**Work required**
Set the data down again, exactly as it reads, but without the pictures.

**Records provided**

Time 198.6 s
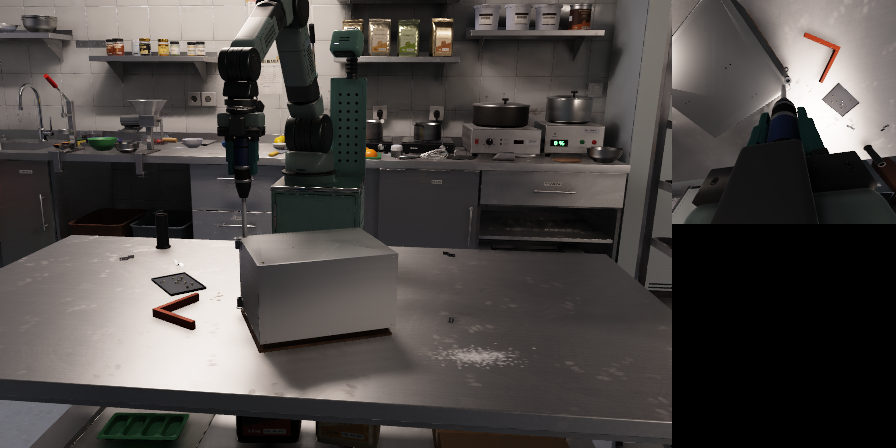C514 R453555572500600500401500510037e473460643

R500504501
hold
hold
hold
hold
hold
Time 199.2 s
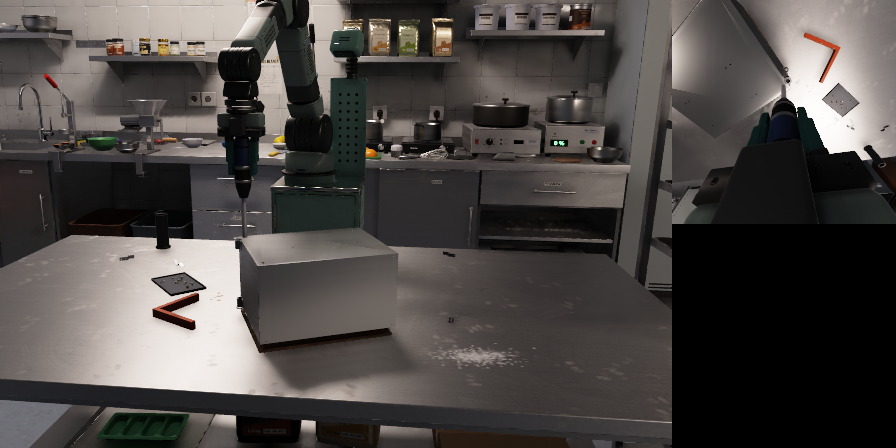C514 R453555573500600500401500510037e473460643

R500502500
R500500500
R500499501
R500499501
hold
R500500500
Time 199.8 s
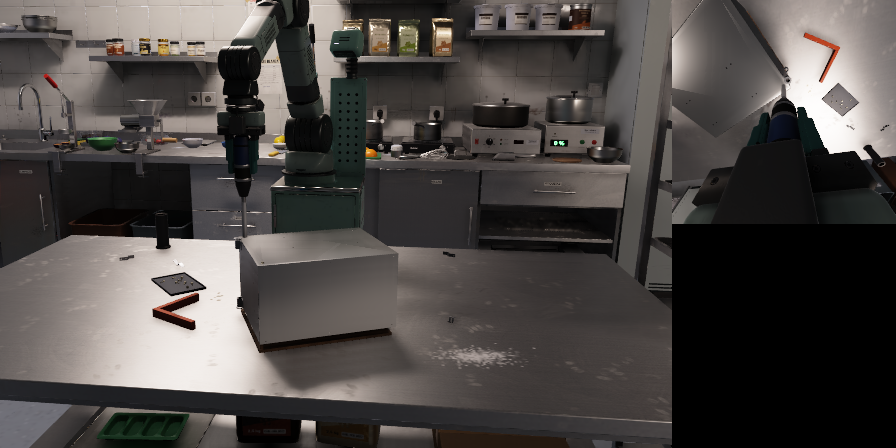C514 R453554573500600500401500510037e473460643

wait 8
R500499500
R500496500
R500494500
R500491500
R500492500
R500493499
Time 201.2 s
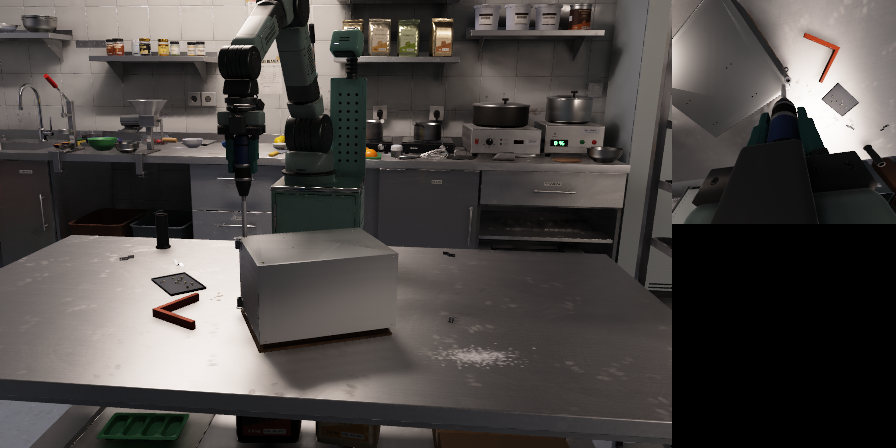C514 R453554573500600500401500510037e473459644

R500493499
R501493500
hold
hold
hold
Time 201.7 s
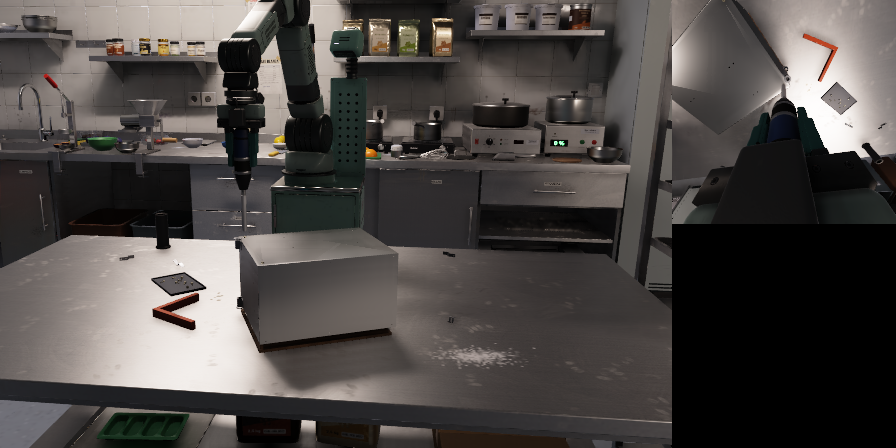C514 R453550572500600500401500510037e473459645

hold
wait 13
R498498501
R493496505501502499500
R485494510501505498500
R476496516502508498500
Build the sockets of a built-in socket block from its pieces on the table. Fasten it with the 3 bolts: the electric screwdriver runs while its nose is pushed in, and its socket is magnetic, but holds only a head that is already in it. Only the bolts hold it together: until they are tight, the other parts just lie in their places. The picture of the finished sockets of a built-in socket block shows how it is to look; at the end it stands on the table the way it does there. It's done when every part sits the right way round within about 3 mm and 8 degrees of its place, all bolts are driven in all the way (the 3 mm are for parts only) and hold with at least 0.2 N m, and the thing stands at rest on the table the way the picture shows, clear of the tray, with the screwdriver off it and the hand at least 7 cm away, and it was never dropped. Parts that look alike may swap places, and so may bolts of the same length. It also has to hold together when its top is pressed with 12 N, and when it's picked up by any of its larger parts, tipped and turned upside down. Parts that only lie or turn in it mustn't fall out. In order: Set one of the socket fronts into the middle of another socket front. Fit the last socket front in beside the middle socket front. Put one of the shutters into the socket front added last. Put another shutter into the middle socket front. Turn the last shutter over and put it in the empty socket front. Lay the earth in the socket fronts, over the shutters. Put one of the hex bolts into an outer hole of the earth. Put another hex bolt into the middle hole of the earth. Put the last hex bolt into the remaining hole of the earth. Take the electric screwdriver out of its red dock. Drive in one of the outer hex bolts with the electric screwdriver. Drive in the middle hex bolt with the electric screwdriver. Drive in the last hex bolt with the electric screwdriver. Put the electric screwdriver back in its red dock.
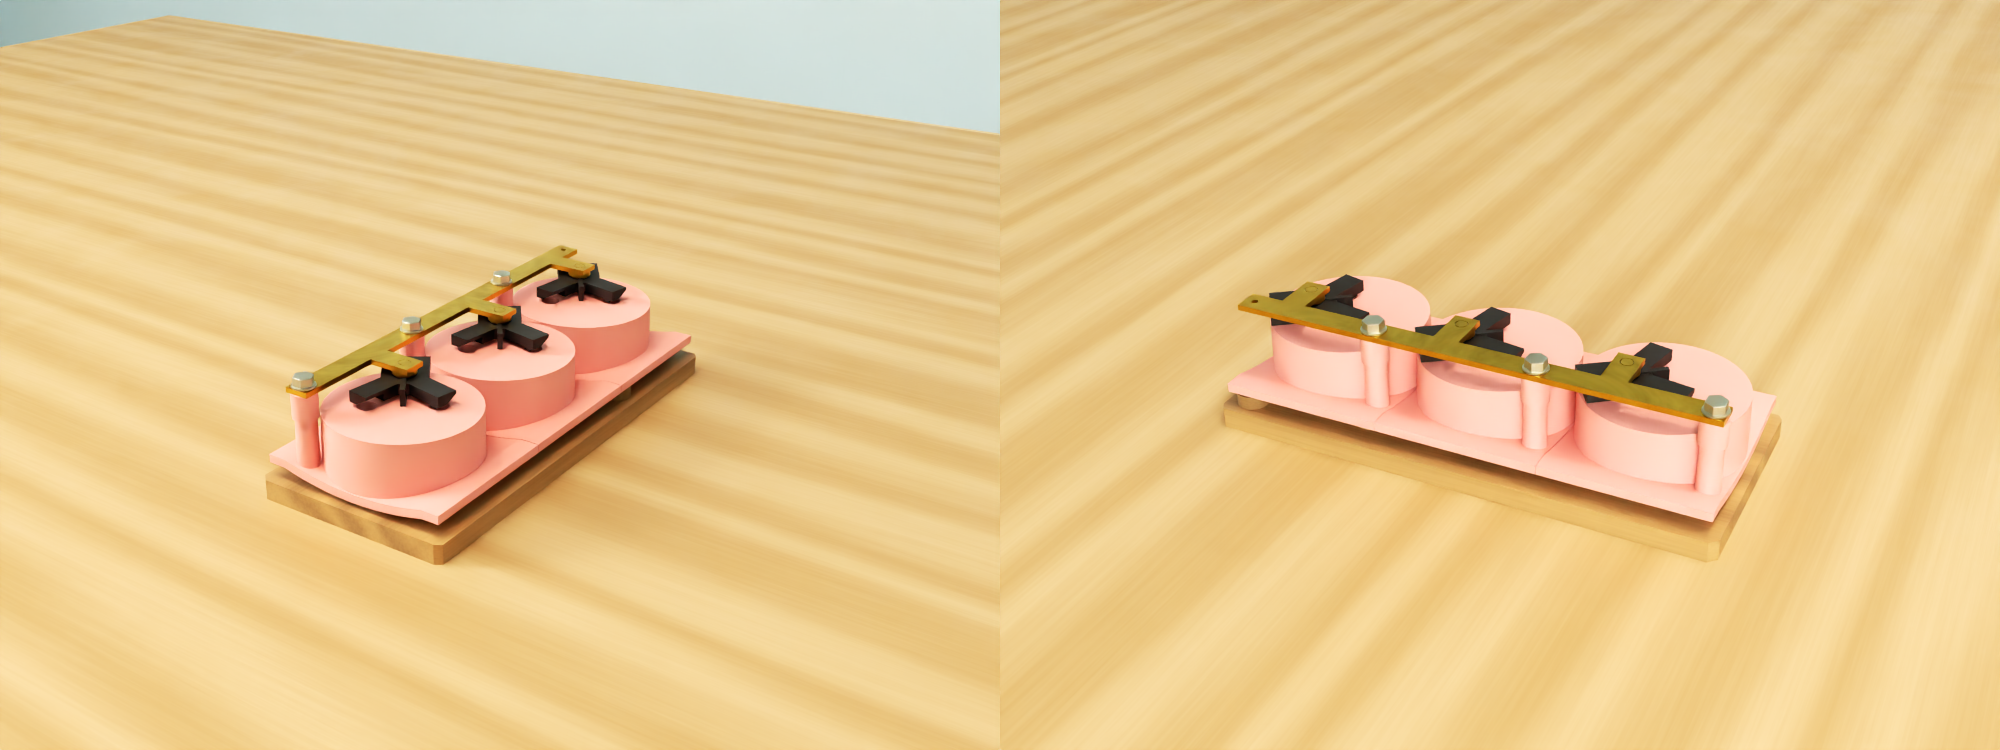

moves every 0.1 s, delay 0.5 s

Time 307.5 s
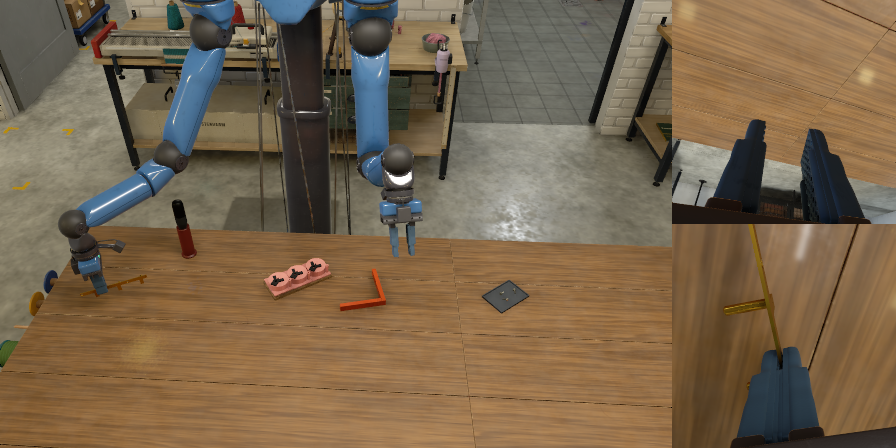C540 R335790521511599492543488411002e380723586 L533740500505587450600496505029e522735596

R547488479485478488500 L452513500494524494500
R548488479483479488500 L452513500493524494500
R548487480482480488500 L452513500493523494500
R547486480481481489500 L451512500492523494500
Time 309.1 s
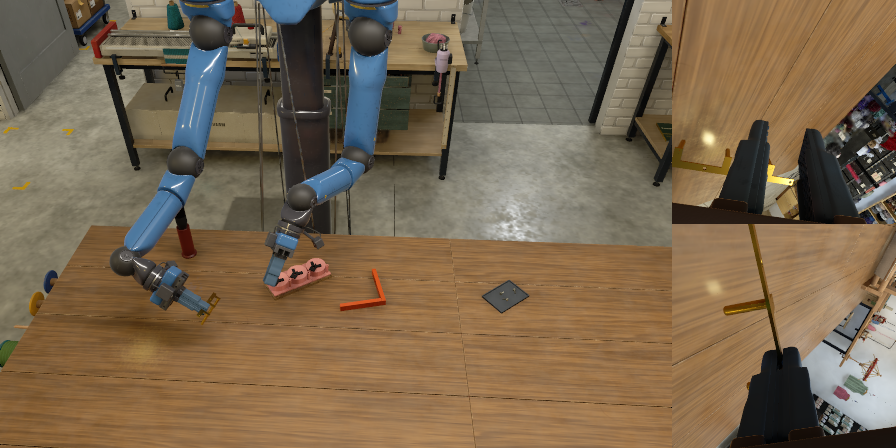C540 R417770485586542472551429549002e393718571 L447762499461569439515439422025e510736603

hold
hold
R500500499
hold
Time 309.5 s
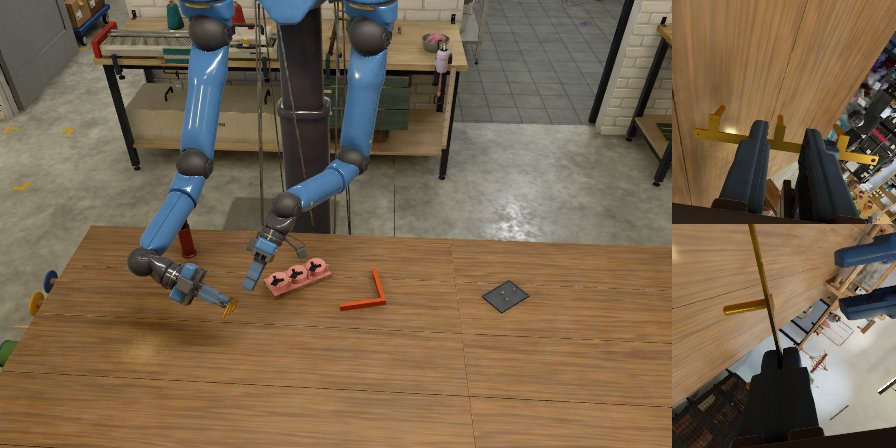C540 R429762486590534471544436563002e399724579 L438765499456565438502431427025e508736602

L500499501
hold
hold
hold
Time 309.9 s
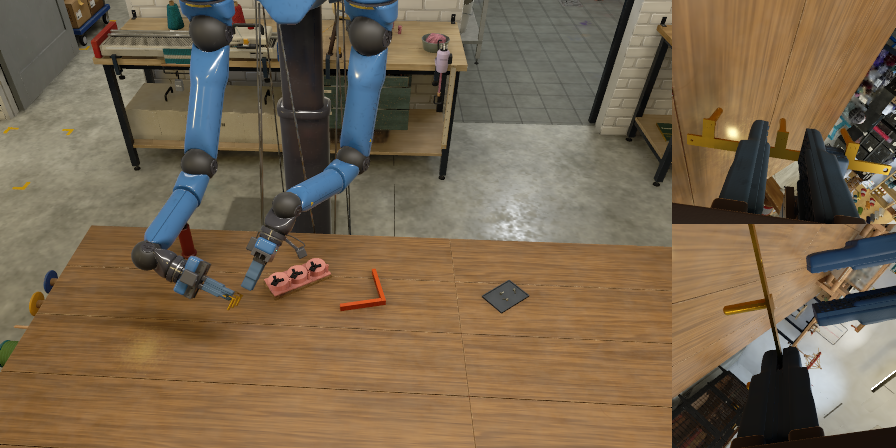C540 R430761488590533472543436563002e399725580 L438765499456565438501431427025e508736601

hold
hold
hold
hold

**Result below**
Time 198.6 s
C514 R453555572500600500401500510037e473460643

R500504501
hold
hold
hold
hold
hold
Time 199.2 s
C514 R453555573500600500401500510037e473460643

R500502500
R500500500
R500499501
R500499501
hold
R500500500
Time 199.8 s
C514 R453554573500600500401500510037e473460643

wait 8
R500499500
R500496500
R500494500
R500491500
R500492500
R500493499
Time 201.2 s
C514 R453554573500600500401500510037e473459644

R500493499
R501493500
hold
hold
hold
Time 201.7 s
C514 R453550572500600500401500510037e473459645

hold
wait 13
R498498501
R493496505501502499500
R485494510501505498500
R476496516502508498500
Build the sockets of a built-in socket block from its pieces on the table. Fasten it with the 3 bolts: the electric screwdriver runs while its nose is pushed in, and its socket is magnetic, but holds only a head that is already in it. Only the bolts hold it together: until they are tight, the other parts just lie in their places. The picture of the finished sockets of a built-in socket block shows how it is to look; at the end it stands on the table the way it does there. It's done when every part sits the right way round within about 3 mm and 8 degrees of its place, all bolts are driven in all the way (the 3 mm are for parts only) and hold with at least 0.2 N m, and the thing stands at rest on the table the way the picture shows, clear of the tray, with the screwdriver off it and the hand at least 7 cm away, and it was never dropped. Parts that look alike may swap places, and so may bolts of the same length. It also has to hold together when its top is pressed with 12 N, and when it's picked up by any of its larger parts, tipped and turned upside down. Parts that only lie or turn in it mustn't fall out. In order: Set one of the socket fronts into the middle of another socket front. Fit the last socket front in beside the middle socket front. Put one of the shutters into the socket front added last. Put another shutter into the middle socket front. Turn the last shutter over and put it in the empty socket front. Lay the earth in the socket fronts, over the shutters. Put one of the hex bolts into an outer hole of the earth. Put another hex bolt into the middle hole of the earth. Put the last hex bolt into the remaining hole of the earth. Take the electric screwdriver out of its red dock. Drive in one of the outer hex bolts with the electric screwdriver. Drive in the middle hex bolt with the electric screwdriver. Drive in the last hex bolt with the electric screwdriver. Put the electric screwdriver back in its red dock.

moves every 0.1 s, delay 0.5 s

Time 307.5 s
C540 R335790521511599492543488411002e380723586 L533740500505587450600496505029e522735596

R547488479485478488500 L452513500494524494500
R548488479483479488500 L452513500493524494500
R548487480482480488500 L452513500493523494500
R547486480481481489500 L451512500492523494500
Time 309.1 s
C540 R417770485586542472551429549002e393718571 L447762499461569439515439422025e510736603

hold
hold
R500500499
hold
Time 309.5 s
C540 R429762486590534471544436563002e399724579 L438765499456565438502431427025e508736602

L500499501
hold
hold
hold
Time 309.9 s
C540 R430761488590533472543436563002e399725580 L438765499456565438501431427025e508736601

hold
hold
hold
hold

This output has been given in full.